On the conditioning of polynomial histopolation

TL;DR

This paper investigates the mathematical properties of histopolation, focusing on the unisolvence and conditioning of associated matrices, revealing exponential conditioning with monomials and bounded conditioning with Chebyshev polynomials.

Contribution

It provides an asymptotic analysis of matrix conditioning in histopolation, highlighting the impact of basis choice on numerical stability.

Findings

Conditioning is exponential with monomial basis as size increases.

Chebyshev polynomial basis yields bounded conditioning.

Frobenius norm exhibits linear growth with matrix size.

Abstract

Histopolation is the approximation procedure that associates a degree $ d-1 $ polynomial $ p_{d-1} \in \mathscr{P}_{d-1} (I) $ with a locally integrable function $ f $ imposing that the integral (or, equivalently, the average) of $p$ coincides with that of $f$ on a collection of $ d $ distinct segments $s_i$. In this work we discuss unisolvence and conditioning of the associated matrices, in an asymptotic linear algebra perspective, i.e., when the matrix-size $d$ tends to infinity.
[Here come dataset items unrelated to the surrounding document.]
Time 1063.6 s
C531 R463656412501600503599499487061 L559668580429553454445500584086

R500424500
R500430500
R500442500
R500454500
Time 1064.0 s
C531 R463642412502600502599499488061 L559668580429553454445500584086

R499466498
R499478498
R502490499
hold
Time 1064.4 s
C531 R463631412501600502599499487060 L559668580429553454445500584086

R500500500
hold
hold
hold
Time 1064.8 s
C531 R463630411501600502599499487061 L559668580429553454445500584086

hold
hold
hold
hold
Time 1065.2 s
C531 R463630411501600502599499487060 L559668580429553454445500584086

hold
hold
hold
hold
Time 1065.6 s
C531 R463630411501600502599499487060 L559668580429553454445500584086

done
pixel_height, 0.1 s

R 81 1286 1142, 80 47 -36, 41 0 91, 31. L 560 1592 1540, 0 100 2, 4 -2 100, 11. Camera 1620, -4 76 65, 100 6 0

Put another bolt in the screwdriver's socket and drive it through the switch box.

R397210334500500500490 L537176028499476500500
While the unisolvence is a rather sparse topic, the conditioning in the unisolvent setting has a uniform behavior: as for the case of standard Vandermonde matrix-sequences with real nodes, the conditioning is inherently exponential as a function of $d$ when the monomial basis is chosen. In contrast, for an appropriate selection of supports, the Chebyshev polynomials of second kind exhibit a bounded conditioning. A linear behavior is also observed in the Frobenius norm.